SQL helps you to get the data from these tables using different SQL commands. Therefore, if you are beginning with the data science domain, you must learn SQL. 

This article will give you an idea about what you can do using SQL and what are the commonly used SQL commands. I have listed all the basic commands and their usage, making you understand their purpose more easily.

📍 Note: I’m using SQLite DB Browser and a self created Dummy_Sales_Data created using Faker which you can get on my Github repo for Free!

Let’s get started..

SQL Vector
Sql vector created by freepik – www.freepik.com

 

SQL Command: SELECT

This is the most basic and almost every time used command in SQL. As its name suggests, it is used to select some data from the database.
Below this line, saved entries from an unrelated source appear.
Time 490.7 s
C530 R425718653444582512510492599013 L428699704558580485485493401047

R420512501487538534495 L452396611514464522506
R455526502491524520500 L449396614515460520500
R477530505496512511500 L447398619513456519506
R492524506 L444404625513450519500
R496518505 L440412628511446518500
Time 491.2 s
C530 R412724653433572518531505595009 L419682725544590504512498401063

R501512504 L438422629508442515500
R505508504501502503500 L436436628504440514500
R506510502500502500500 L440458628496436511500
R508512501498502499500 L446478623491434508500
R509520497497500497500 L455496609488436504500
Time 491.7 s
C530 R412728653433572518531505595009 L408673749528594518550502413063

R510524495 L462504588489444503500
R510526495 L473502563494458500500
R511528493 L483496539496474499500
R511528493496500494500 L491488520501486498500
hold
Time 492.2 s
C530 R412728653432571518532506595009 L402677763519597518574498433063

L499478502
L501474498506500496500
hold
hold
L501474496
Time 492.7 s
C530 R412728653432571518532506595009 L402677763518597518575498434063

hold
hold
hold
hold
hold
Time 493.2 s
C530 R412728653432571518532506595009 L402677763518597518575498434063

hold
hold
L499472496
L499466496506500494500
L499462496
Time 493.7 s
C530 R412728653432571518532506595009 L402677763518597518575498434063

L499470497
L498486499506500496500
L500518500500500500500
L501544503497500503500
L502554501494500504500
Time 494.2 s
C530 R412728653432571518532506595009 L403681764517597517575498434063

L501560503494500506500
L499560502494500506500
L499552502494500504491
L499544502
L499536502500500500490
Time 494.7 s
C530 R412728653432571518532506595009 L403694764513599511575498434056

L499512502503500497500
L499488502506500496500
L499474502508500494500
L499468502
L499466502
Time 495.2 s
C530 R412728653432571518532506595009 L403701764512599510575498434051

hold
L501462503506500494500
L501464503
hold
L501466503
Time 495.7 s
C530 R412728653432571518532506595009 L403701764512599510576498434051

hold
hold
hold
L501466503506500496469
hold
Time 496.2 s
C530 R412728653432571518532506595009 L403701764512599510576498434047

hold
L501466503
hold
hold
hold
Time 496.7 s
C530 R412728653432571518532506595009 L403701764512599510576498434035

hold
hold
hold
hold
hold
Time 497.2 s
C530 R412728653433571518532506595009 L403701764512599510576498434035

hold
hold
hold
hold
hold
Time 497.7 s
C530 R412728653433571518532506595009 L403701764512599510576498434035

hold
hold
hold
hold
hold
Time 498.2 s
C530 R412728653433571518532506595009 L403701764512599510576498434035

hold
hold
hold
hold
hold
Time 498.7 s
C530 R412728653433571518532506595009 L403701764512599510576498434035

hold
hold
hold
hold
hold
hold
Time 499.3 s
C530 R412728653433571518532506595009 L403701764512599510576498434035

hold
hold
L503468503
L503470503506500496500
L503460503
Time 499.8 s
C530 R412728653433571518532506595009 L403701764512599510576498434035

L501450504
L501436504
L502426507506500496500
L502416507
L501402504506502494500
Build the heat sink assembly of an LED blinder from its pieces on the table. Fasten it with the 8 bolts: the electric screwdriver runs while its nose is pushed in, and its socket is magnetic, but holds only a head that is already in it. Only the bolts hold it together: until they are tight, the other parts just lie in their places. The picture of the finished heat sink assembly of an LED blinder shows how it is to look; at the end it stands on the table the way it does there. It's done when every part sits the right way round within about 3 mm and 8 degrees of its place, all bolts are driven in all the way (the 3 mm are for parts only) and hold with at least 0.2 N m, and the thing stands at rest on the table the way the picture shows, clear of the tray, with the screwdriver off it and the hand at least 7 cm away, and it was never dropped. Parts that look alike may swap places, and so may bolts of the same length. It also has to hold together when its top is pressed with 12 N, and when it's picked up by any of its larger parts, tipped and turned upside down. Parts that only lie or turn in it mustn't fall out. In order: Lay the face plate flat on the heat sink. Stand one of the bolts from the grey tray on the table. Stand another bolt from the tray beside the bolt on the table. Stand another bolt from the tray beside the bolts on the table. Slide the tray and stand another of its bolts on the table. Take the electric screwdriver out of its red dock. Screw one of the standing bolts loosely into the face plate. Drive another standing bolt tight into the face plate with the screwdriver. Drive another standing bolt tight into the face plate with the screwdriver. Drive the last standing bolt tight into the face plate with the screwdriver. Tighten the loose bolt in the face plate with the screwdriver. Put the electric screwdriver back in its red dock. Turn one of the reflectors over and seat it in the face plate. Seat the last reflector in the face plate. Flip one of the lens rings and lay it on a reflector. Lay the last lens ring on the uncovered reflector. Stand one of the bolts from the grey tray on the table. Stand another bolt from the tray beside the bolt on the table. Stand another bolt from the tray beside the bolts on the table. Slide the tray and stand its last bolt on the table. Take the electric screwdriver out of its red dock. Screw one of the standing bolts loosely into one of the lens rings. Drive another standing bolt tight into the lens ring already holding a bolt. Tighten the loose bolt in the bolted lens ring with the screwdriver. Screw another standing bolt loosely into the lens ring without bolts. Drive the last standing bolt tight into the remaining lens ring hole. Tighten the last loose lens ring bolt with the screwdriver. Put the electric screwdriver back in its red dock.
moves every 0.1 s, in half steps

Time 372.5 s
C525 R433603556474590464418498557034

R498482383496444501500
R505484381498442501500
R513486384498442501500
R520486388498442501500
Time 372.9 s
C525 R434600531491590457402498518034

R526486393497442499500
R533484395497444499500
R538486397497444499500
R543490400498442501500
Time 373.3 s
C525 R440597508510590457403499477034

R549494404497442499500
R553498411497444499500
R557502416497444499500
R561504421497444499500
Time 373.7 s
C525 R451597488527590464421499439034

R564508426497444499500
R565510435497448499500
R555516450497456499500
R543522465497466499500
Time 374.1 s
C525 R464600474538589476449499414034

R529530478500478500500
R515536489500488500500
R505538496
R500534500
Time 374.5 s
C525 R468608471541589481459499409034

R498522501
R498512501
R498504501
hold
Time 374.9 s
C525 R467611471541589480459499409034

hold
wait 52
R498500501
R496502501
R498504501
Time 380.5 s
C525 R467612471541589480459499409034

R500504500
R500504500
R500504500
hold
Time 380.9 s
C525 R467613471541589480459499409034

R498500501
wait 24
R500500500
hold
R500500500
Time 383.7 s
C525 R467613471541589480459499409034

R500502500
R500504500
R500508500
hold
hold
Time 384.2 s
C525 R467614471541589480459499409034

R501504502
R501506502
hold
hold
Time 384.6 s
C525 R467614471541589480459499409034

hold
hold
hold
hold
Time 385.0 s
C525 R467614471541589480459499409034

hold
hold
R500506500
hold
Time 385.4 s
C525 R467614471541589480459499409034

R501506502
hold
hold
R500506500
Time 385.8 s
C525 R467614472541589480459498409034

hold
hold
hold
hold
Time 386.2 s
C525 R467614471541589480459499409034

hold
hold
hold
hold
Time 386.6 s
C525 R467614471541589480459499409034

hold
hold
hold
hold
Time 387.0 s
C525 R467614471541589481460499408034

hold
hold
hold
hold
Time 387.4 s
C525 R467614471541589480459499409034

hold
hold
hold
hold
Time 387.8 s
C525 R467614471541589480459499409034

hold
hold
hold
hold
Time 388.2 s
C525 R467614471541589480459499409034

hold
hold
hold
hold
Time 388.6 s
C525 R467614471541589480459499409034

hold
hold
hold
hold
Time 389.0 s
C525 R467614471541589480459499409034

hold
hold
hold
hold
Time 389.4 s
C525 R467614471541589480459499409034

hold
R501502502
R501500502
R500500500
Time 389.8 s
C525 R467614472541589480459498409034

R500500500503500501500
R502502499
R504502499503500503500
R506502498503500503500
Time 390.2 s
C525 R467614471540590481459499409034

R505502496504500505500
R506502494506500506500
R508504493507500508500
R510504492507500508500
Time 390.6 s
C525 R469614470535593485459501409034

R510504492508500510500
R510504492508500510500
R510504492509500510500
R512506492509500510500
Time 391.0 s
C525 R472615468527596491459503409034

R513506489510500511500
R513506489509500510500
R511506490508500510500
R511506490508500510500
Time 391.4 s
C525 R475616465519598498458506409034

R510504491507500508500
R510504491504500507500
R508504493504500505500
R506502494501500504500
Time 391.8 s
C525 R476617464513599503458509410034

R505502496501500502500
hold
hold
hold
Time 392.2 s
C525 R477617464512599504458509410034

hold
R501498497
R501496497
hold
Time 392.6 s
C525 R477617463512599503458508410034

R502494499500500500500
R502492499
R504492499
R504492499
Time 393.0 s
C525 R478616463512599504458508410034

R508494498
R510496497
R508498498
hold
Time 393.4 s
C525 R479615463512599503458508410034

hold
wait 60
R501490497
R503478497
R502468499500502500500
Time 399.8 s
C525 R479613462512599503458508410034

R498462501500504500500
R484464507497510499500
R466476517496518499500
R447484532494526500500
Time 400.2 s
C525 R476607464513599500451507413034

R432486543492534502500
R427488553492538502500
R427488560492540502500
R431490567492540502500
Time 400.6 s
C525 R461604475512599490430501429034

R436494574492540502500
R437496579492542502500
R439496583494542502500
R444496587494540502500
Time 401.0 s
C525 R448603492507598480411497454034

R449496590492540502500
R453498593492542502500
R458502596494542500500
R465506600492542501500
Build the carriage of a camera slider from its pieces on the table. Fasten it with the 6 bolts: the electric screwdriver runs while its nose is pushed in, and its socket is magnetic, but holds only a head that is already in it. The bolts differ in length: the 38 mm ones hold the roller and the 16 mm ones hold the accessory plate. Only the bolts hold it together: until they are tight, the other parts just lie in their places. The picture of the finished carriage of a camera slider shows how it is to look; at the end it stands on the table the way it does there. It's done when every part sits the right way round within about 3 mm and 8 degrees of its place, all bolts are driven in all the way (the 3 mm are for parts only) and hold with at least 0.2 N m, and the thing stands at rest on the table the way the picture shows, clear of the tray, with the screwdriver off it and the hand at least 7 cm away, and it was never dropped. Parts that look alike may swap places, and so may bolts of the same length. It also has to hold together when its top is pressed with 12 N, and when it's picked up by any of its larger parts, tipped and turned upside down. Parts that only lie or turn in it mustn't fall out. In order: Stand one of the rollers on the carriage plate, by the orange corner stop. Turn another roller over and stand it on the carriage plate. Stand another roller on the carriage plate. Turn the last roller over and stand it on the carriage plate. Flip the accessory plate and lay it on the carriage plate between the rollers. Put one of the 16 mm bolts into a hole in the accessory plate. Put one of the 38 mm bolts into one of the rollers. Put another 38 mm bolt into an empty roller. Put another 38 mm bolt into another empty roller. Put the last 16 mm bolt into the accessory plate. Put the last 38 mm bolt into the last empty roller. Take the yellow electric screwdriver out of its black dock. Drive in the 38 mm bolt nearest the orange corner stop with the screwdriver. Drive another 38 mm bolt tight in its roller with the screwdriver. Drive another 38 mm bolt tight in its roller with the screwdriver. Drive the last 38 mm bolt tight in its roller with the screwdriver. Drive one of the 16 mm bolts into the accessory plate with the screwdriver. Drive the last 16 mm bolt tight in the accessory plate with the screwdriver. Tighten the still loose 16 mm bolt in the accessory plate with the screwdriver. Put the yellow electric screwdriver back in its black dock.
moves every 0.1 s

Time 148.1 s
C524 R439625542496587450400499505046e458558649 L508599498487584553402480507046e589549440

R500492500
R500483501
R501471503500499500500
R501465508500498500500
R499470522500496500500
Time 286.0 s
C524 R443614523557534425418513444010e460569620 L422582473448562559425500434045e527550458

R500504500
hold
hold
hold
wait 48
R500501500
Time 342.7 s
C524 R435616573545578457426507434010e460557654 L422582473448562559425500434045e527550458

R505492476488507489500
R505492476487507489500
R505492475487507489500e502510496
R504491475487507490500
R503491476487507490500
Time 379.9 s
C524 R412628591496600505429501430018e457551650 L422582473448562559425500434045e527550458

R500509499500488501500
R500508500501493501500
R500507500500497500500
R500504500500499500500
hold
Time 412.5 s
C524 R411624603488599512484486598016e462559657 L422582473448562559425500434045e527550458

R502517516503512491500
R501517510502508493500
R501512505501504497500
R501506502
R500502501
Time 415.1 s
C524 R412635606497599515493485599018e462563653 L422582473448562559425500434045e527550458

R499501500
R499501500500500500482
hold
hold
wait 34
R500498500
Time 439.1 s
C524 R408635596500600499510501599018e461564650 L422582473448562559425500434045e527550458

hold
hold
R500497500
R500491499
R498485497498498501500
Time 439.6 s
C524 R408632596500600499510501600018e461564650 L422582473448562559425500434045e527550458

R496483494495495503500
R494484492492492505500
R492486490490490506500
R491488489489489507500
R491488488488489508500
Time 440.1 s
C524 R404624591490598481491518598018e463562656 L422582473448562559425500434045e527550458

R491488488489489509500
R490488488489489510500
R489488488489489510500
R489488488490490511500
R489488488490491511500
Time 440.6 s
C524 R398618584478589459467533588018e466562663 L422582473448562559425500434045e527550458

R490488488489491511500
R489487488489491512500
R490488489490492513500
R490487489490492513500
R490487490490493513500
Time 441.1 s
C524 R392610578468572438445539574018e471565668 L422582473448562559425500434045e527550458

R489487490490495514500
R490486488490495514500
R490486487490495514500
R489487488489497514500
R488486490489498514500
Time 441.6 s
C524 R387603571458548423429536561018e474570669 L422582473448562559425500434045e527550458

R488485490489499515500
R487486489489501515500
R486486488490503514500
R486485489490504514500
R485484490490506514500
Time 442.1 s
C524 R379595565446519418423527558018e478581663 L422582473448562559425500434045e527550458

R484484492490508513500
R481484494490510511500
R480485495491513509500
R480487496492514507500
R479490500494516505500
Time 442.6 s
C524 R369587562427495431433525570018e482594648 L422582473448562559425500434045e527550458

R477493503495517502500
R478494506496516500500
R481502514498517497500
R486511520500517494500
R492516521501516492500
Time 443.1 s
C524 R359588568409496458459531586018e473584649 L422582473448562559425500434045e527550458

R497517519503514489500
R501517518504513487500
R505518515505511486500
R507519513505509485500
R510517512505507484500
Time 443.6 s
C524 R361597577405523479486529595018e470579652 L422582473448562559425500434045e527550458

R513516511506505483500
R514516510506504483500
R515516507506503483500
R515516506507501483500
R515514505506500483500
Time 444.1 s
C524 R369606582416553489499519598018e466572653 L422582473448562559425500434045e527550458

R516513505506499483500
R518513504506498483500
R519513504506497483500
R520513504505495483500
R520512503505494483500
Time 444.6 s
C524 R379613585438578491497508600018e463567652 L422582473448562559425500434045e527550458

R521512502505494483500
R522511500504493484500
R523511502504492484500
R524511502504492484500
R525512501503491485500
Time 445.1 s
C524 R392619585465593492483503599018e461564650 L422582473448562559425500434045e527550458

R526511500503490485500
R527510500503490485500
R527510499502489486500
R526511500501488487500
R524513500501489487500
You will not select the data randomly; you need to provide specific column names in the SELECT statement.

For example, suppose you want to select only the columns OrderID, Shipping_Address, UnitPrice, and Sales_Manager from the dataset, all you need to do is —

SELECT OrderID,
       Sales_Manager,
       Shipping_Address,
       UnitPrice

However, when you need to select all the columns from the dataset, you don’t need to type all the column names one by one; you can simply use an asterisk or star-shaped symbol(*) instead of column names as shown below —

SELECT *

This is how you can select one or more or all the columns of the dataset. But, going ahead, you also need to tell the computer from which dataset you want these columns. And that’s when the next important SQL command comes into the picture.

SQL Command: FROM

In SQL, FROM tells your program from which dataset you want to extract the data. Ideally, the database contains multiple datasets stored as a table. So FROM is the only way you can tell your program which dataset to look for.

To get the data from the table of your choice, all you need to do is specify the table name next to the FROM keyword.

Continuing the example from SELECT, suppose you want these columns from the dummy sales dataset. The name of this dataset in your database is Dummy_Sales_Data_v1. So, to get the required data, you need to write the below piece of SQL code.

SELECT OrderID,
       Sales_Manager,
       Shipping_Address,
       UnitPrice
FROM Dummy_Sales_Data_v1
SELECT FROM

The output of SELECT FROM statements | Image by Author

Well, this can give you a lot of return data that might not be needed for your data analysis task. However, you need only some part of the data matching some conditions. The next important statement is useful for this purpose.

SQL Command: WHERE

In SQL, the WHERE clause filters the records, i.e., rows of the dataset. You need to specify a condition in the WHERE clause, and only the rows which satisfy this condition will be retrieved.

For instance, suppose in the previous example, you want to select only those rows where the sales manager is Pablo. You can get this with —

SELECT OrderID,
       Sales_Manager,
       Shipping_Address,
       UnitPrice
FROM Dummy_Sales_Data_v1
WHERE Sales_Manager = 'Pablo'
dataset
All records when Pablo was sales manager | Image by Author

The last line of the above code tells you how to write a condition in the WHERE clause. Similarly, you can add multiple conditions in the WHERE clause using Logical AND and OR operators.

  • AND: This operator retrieves the records if all the conditions separated by AND are satisfied.
  • OR: This operator retrieves the records if any conditions separated by OR are satisfied.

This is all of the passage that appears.